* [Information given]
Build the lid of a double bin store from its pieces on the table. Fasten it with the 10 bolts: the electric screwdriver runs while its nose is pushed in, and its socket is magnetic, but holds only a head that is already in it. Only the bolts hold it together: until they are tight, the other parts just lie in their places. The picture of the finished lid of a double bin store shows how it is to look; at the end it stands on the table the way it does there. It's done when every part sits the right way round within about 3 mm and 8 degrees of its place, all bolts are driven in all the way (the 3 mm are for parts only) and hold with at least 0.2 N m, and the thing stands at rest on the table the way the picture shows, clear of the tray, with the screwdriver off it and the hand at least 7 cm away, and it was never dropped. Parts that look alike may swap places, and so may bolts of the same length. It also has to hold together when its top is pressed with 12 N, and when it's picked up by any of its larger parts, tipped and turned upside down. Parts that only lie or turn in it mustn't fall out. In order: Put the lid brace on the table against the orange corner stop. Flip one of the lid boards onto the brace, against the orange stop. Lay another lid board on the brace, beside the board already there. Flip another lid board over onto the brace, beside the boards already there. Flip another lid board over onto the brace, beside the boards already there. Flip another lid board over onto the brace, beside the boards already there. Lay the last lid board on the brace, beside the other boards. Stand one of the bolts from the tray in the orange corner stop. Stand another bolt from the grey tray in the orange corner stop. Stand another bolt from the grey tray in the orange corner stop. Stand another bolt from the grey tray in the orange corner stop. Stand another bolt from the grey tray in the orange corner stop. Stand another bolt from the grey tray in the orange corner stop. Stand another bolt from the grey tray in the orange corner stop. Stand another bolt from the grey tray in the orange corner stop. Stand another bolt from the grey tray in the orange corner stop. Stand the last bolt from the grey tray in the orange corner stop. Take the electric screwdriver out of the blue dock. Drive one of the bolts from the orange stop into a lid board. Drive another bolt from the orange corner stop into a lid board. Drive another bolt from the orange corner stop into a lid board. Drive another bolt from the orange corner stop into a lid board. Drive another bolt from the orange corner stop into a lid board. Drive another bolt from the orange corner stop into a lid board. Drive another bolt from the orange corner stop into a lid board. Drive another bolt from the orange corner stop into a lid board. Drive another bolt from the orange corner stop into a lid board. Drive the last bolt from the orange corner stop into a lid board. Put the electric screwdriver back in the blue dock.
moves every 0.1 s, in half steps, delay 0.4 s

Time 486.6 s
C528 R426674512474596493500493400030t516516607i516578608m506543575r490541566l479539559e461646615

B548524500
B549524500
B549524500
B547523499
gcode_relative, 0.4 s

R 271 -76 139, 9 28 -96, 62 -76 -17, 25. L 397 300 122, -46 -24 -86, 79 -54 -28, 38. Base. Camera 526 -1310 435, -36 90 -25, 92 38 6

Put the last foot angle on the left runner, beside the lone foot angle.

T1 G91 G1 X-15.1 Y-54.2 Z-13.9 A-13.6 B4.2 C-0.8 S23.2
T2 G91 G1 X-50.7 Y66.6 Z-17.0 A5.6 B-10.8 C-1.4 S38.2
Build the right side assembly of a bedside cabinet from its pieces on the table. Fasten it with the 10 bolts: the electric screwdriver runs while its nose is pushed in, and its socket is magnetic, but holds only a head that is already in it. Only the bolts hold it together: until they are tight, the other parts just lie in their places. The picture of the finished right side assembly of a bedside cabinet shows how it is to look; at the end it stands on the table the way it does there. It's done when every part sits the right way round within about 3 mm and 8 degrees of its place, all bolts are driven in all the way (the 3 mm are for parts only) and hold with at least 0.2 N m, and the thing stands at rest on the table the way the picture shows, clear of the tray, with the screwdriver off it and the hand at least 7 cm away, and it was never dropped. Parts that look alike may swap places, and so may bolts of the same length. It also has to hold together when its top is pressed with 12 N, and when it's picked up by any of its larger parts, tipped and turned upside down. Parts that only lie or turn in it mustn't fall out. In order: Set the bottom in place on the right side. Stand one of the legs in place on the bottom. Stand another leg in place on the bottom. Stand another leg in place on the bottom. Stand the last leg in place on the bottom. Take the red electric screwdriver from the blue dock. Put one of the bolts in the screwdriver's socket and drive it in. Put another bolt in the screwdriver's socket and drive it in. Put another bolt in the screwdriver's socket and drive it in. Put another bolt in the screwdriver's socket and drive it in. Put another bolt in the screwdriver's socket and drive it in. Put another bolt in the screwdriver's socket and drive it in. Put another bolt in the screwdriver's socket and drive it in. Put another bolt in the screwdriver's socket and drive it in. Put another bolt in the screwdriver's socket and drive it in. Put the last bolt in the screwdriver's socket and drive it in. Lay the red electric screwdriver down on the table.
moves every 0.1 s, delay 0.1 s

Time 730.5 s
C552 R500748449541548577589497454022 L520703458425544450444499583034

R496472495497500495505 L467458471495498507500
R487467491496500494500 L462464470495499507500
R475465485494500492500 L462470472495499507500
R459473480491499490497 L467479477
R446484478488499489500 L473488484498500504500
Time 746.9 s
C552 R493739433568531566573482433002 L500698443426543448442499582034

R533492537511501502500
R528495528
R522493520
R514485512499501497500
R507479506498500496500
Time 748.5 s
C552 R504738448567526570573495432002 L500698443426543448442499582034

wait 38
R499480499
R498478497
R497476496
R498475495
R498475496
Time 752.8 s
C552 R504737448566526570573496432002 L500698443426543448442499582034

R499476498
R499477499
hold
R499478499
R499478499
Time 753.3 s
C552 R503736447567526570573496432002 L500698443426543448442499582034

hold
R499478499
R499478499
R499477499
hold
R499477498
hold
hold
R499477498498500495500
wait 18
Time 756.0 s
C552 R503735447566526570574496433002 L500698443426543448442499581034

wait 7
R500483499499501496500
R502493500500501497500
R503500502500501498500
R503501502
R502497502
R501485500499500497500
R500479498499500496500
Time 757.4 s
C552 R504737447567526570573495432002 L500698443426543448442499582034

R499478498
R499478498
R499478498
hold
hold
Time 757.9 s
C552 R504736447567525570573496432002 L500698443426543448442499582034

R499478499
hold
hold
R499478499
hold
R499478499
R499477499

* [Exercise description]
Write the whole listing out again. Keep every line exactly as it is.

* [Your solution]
Build the lid of a double bin store from its pieces on the table. Fasten it with the 10 bolts: the electric screwdriver runs while its nose is pushed in, and its socket is magnetic, but holds only a head that is already in it. Only the bolts hold it together: until they are tight, the other parts just lie in their places. The picture of the finished lid of a double bin store shows how it is to look; at the end it stands on the table the way it does there. It's done when every part sits the right way round within about 3 mm and 8 degrees of its place, all bolts are driven in all the way (the 3 mm are for parts only) and hold with at least 0.2 N m, and the thing stands at rest on the table the way the picture shows, clear of the tray, with the screwdriver off it and the hand at least 7 cm away, and it was never dropped. Parts that look alike may swap places, and so may bolts of the same length. It also has to hold together when its top is pressed with 12 N, and when it's picked up by any of its larger parts, tipped and turned upside down. Parts that only lie or turn in it mustn't fall out. In order: Put the lid brace on the table against the orange corner stop. Flip one of the lid boards onto the brace, against the orange stop. Lay another lid board on the brace, beside the board already there. Flip another lid board over onto the brace, beside the boards already there. Flip another lid board over onto the brace, beside the boards already there. Flip another lid board over onto the brace, beside the boards already there. Lay the last lid board on the brace, beside the other boards. Stand one of the bolts from the tray in the orange corner stop. Stand another bolt from the grey tray in the orange corner stop. Stand another bolt from the grey tray in the orange corner stop. Stand another bolt from the grey tray in the orange corner stop. Stand another bolt from the grey tray in the orange corner stop. Stand another bolt from the grey tray in the orange corner stop. Stand another bolt from the grey tray in the orange corner stop. Stand another bolt from the grey tray in the orange corner stop. Stand another bolt from the grey tray in the orange corner stop. Stand the last bolt from the grey tray in the orange corner stop. Take the electric screwdriver out of the blue dock. Drive one of the bolts from the orange stop into a lid board. Drive another bolt from the orange corner stop into a lid board. Drive another bolt from the orange corner stop into a lid board. Drive another bolt from the orange corner stop into a lid board. Drive another bolt from the orange corner stop into a lid board. Drive another bolt from the orange corner stop into a lid board. Drive another bolt from the orange corner stop into a lid board. Drive another bolt from the orange corner stop into a lid board. Drive another bolt from the orange corner stop into a lid board. Drive the last bolt from the orange corner stop into a lid board. Put the electric screwdriver back in the blue dock.
moves every 0.1 s, in half steps, delay 0.4 s

Time 486.6 s
C528 R426674512474596493500493400030t516516607i516578608m506543575r490541566l479539559e461646615

B548524500
B549524500
B549524500
B547523499
gcode_relative, 0.4 s

R 271 -76 139, 9 28 -96, 62 -76 -17, 25. L 397 300 122, -46 -24 -86, 79 -54 -28, 38. Base. Camera 526 -1310 435, -36 90 -25, 92 38 6

Put the last foot angle on the left runner, beside the lone foot angle.

T1 G91 G1 X-15.1 Y-54.2 Z-13.9 A-13.6 B4.2 C-0.8 S23.2
T2 G91 G1 X-50.7 Y66.6 Z-17.0 A5.6 B-10.8 C-1.4 S38.2
Build the right side assembly of a bedside cabinet from its pieces on the table. Fasten it with the 10 bolts: the electric screwdriver runs while its nose is pushed in, and its socket is magnetic, but holds only a head that is already in it. Only the bolts hold it together: until they are tight, the other parts just lie in their places. The picture of the finished right side assembly of a bedside cabinet shows how it is to look; at the end it stands on the table the way it does there. It's done when every part sits the right way round within about 3 mm and 8 degrees of its place, all bolts are driven in all the way (the 3 mm are for parts only) and hold with at least 0.2 N m, and the thing stands at rest on the table the way the picture shows, clear of the tray, with the screwdriver off it and the hand at least 7 cm away, and it was never dropped. Parts that look alike may swap places, and so may bolts of the same length. It also has to hold together when its top is pressed with 12 N, and when it's picked up by any of its larger parts, tipped and turned upside down. Parts that only lie or turn in it mustn't fall out. In order: Set the bottom in place on the right side. Stand one of the legs in place on the bottom. Stand another leg in place on the bottom. Stand another leg in place on the bottom. Stand the last leg in place on the bottom. Take the red electric screwdriver from the blue dock. Put one of the bolts in the screwdriver's socket and drive it in. Put another bolt in the screwdriver's socket and drive it in. Put another bolt in the screwdriver's socket and drive it in. Put another bolt in the screwdriver's socket and drive it in. Put another bolt in the screwdriver's socket and drive it in. Put another bolt in the screwdriver's socket and drive it in. Put another bolt in the screwdriver's socket and drive it in. Put another bolt in the screwdriver's socket and drive it in. Put another bolt in the screwdriver's socket and drive it in. Put the last bolt in the screwdriver's socket and drive it in. Lay the red electric screwdriver down on the table.
moves every 0.1 s, delay 0.1 s

Time 730.5 s
C552 R500748449541548577589497454022 L520703458425544450444499583034

R496472495497500495505 L467458471495498507500
R487467491496500494500 L462464470495499507500
R475465485494500492500 L462470472495499507500
R459473480491499490497 L467479477
R446484478488499489500 L473488484498500504500
Time 746.9 s
C552 R493739433568531566573482433002 L500698443426543448442499582034

R533492537511501502500
R528495528
R522493520
R514485512499501497500
R507479506498500496500
Time 748.5 s
C552 R504738448567526570573495432002 L500698443426543448442499582034

wait 38
R499480499
R498478497
R497476496
R498475495
R498475496
Time 752.8 s
C552 R504737448566526570573496432002 L500698443426543448442499582034

R499476498
R499477499
hold
R499478499
R499478499
Time 753.3 s
C552 R503736447567526570573496432002 L500698443426543448442499582034

hold
R499478499
R499478499
R499477499
hold
R499477498
hold
hold
R499477498498500495500
wait 18
Time 756.0 s
C552 R503735447566526570574496433002 L500698443426543448442499581034

wait 7
R500483499499501496500
R502493500500501497500
R503500502500501498500
R503501502
R502497502
R501485500499500497500
R500479498499500496500
Time 757.4 s
C552 R504737447567526570573495432002 L500698443426543448442499582034

R499478498
R499478498
R499478498
hold
hold
Time 757.9 s
C552 R504736447567525570573496432002 L500698443426543448442499582034

R499478499
hold
hold
R499478499
hold
R499478499
R499477499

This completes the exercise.